This URL has a page from Hermann Weyl's 1939 book "The classical groups: their invariants and representations," in which k-vector is used to describe an n-tuple with entries from a number field k http://books.google.com/books?id=zmzKSP2xTtYC&pg=PA18&lpg=PA18&dq=k-vector+h... On Mon, Mar 15, 2010 at 5:16 PM, Fred lunnon <fred.lunnon@gmail.com> wrote:
On 3/14/10, Fred lunnon <fred.lunnon@gmail.com> wrote:
Indeed, the point I had made at the GA site was that the Clifford / Grassmann algebra usage should be deprecated, partly on these grounds.
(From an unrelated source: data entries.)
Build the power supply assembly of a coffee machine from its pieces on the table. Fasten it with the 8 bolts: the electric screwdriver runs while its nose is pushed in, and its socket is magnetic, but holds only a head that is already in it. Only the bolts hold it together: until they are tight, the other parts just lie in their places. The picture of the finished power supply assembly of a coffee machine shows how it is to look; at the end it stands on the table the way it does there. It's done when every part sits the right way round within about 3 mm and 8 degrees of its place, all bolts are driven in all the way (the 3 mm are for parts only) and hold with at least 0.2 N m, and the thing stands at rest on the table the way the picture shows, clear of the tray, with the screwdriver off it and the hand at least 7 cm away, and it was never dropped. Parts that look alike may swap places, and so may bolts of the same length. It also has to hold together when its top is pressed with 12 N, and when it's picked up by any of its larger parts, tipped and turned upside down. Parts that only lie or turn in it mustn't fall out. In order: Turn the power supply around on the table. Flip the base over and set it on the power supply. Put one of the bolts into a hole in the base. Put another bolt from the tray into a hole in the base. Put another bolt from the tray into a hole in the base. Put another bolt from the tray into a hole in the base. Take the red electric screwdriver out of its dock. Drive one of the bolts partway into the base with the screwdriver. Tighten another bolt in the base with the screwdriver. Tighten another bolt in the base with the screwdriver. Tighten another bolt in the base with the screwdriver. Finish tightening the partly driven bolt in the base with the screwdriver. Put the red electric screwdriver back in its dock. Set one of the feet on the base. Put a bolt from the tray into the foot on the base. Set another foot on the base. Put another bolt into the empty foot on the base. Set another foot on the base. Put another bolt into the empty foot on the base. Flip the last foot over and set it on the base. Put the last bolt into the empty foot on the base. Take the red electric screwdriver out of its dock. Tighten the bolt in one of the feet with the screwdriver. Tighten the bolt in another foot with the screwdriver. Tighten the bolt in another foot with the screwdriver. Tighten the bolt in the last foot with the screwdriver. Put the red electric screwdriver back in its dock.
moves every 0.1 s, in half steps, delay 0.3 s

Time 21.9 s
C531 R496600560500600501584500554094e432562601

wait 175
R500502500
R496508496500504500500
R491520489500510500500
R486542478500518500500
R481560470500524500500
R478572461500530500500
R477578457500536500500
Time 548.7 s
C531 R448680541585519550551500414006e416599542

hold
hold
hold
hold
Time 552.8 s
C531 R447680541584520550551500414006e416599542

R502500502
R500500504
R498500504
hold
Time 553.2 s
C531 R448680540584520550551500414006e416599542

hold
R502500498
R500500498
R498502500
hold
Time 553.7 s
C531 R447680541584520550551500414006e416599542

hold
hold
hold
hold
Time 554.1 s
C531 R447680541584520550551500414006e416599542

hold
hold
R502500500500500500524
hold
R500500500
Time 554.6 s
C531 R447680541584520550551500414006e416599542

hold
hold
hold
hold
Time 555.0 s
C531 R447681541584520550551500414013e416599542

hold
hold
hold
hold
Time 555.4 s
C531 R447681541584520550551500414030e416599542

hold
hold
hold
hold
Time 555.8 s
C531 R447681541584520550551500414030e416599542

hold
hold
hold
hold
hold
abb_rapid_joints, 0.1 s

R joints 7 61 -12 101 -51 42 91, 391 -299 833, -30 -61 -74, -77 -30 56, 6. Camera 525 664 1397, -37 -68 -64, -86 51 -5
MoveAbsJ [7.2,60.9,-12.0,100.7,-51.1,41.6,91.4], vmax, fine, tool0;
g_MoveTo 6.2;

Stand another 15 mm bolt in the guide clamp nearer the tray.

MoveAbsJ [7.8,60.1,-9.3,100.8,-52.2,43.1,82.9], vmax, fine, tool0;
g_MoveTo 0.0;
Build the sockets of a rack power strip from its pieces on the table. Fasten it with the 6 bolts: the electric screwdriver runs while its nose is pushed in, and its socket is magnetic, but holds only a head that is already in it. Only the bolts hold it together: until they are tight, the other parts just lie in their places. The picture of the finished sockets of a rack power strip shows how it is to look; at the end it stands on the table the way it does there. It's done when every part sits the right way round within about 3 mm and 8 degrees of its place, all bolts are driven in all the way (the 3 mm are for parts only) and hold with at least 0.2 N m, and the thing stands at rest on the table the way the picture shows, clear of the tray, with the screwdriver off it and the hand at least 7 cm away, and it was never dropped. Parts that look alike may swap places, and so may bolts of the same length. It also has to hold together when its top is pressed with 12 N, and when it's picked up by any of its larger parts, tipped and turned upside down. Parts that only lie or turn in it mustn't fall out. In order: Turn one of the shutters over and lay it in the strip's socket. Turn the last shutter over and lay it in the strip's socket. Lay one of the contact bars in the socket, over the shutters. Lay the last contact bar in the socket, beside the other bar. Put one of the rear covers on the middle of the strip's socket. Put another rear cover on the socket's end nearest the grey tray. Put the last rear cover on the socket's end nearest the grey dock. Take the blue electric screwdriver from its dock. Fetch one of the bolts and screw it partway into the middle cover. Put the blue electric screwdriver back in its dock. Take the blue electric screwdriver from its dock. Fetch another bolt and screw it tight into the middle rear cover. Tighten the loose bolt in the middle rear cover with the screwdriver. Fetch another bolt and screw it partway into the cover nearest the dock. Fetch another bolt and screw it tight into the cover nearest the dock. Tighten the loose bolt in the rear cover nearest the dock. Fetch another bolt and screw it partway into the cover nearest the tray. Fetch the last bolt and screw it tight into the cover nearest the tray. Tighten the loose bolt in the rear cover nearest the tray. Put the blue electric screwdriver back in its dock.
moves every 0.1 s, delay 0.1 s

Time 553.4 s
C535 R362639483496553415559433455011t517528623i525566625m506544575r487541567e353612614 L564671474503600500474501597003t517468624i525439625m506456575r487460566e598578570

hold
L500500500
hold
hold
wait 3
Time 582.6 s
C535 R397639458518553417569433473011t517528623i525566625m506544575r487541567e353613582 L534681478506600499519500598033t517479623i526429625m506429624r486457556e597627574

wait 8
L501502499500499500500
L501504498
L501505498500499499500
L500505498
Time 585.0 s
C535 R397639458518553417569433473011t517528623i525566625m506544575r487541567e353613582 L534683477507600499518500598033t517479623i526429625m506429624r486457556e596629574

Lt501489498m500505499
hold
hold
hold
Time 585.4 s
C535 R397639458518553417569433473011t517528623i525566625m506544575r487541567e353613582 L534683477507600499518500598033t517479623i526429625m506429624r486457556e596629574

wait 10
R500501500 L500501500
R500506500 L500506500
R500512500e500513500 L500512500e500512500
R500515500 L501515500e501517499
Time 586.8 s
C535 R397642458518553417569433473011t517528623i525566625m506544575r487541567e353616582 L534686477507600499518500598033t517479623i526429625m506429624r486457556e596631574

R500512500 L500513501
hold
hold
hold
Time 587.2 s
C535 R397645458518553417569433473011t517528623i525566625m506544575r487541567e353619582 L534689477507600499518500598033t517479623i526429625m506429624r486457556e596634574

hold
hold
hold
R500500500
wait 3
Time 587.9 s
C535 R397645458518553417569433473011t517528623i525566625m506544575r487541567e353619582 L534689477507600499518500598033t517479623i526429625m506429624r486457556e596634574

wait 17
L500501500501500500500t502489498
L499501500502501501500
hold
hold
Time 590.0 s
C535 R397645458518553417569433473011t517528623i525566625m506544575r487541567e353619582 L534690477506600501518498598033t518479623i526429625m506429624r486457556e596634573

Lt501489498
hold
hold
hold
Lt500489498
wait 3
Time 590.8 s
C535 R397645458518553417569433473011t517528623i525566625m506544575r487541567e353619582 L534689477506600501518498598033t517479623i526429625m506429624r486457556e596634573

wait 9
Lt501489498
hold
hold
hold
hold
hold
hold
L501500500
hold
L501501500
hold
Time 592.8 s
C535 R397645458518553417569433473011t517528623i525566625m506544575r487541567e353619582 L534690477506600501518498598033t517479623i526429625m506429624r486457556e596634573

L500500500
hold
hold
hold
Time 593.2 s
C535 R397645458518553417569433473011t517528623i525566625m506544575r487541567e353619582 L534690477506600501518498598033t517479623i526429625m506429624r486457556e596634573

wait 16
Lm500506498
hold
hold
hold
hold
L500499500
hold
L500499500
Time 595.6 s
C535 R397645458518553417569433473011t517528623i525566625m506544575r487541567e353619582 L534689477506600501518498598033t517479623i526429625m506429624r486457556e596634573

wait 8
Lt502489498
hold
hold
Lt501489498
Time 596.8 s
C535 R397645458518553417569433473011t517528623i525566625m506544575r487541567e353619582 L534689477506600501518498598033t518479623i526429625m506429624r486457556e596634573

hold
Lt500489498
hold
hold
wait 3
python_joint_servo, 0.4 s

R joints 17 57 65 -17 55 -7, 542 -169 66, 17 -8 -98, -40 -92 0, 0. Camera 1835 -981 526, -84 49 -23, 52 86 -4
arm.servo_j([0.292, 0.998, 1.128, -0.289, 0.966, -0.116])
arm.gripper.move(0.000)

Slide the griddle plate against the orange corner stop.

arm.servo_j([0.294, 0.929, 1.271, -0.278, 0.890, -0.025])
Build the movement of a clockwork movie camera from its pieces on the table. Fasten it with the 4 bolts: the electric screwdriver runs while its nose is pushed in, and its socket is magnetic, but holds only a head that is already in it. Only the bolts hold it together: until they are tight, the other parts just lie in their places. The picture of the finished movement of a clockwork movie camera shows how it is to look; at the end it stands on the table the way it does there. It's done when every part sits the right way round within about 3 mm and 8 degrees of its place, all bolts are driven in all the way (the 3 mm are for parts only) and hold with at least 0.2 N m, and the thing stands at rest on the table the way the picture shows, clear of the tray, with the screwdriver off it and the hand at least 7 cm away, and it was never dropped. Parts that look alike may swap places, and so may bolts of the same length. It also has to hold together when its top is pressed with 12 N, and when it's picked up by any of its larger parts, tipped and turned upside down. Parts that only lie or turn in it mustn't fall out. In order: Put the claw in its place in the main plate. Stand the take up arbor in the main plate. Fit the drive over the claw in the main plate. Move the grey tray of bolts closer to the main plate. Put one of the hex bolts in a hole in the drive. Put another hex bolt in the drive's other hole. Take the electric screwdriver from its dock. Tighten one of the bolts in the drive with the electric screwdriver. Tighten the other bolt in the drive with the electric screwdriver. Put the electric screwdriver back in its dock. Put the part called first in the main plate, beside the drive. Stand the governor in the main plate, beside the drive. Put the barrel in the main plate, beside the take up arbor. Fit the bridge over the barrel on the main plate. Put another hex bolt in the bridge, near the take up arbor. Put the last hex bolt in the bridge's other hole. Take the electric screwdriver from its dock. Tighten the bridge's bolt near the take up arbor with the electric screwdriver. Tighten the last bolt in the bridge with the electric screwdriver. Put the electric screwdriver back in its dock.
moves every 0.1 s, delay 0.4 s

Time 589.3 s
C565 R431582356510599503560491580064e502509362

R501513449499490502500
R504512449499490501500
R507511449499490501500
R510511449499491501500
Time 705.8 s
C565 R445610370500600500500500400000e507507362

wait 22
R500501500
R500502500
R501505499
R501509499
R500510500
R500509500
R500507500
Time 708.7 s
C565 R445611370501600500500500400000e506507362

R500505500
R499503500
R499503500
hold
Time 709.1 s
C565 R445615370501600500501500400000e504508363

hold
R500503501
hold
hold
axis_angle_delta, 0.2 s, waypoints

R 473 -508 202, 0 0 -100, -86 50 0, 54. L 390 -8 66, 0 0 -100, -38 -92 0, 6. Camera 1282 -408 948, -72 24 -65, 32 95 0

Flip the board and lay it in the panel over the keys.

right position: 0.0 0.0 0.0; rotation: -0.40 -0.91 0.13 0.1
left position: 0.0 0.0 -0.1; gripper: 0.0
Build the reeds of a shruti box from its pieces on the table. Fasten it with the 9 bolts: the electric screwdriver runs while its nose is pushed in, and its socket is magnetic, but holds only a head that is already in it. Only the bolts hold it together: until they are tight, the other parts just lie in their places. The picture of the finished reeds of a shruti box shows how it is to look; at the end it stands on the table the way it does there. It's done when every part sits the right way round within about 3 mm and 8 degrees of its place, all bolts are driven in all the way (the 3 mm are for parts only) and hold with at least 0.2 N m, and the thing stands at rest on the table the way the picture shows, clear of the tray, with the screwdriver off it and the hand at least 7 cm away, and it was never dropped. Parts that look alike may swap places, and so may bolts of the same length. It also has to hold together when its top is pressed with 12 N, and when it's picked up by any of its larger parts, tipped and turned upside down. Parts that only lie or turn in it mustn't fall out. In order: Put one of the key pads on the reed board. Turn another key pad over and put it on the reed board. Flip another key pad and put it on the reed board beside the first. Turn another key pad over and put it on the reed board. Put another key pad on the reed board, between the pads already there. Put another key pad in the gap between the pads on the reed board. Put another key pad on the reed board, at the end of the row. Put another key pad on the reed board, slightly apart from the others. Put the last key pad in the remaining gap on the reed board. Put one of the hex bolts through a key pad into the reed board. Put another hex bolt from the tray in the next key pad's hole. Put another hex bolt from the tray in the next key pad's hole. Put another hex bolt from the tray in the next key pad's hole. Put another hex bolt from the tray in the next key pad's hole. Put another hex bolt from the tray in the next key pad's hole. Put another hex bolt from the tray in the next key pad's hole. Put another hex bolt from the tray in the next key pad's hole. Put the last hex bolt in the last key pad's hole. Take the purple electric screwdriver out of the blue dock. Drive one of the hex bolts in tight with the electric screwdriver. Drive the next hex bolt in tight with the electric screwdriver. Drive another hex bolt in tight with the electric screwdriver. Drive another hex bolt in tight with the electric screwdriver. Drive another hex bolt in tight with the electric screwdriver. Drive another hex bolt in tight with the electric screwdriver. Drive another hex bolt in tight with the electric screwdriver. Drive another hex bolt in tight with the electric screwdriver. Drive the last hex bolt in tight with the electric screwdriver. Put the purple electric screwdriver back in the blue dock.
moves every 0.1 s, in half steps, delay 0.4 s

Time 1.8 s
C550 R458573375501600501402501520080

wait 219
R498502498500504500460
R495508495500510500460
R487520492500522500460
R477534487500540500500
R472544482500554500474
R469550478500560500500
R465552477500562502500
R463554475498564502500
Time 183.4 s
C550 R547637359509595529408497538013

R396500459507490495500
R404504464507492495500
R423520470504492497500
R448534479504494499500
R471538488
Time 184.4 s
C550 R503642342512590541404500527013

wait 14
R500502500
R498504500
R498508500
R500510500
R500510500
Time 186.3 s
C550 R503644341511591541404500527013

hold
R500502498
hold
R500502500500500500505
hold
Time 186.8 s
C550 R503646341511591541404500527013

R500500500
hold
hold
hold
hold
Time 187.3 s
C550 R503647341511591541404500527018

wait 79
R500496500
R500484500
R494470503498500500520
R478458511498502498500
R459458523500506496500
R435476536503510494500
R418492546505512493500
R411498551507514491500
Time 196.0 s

But now I'm beginning to wonder if said ambiguity resulted only from my confusing "k-vector" with "k-tuple", etc?
Searching on "n-vector" turned up the following on the first page
http://mathworld.wolfram.com/n-Vector.html << n-Vector An n-dimensional vector, i.e., a vector (x_1, x_2, ..., x_n) with n components. >>
http://webpages.dcu.ie/~oriordae/matrix-problems.pdf << Q1: Let x be an n-vector and A a n x n matrix. ... >>
http://ptp.ipap.jp/link?PTP/49/1451/ << Critical Behavior of the Anisotropic Classical n-Vector Model ... The critical exponents of the anisotropic classical model with n components are investigated in the 1/n-expansion. >>
http://kr.cs.ait.ac.th/~radok/math/mat5/algebra12.htm << Let (y_1, ··· , y_n) (4) be the vectors of this space. The vectors (y1, ··· , yn, 0) (5) form a vector space X' consisting of (n + 1)-vectors. n-vectors (4) are independent if and only if the corresponding vectors (5) are independent, ... >>
In contrast --- but in contexts which are more remote from mainstream linear algebra --- http://www.farcaster.com/papers/sm-thesis/node24.html uses "n-vector" to mean a set of n vectors.
http://ptp.ipap.jp/link?PTP/49/1451/ << Critical Behavior of the Anisotropic Classical n-Vector Model ... The critical exponents of the anisotropic classical model with n components are investigated in the 1/n-expansion. >> This and several more concern a percolation model in which matrices in O(n) --- effectively Cl(n,0,0) versors --- are associated with nodes of a lattice.
No doubt searching on "m-vector", "3-vector" would find plenty more. It's noteworthy that the Hestenes(?) "k-vector" usage is absent from these pages!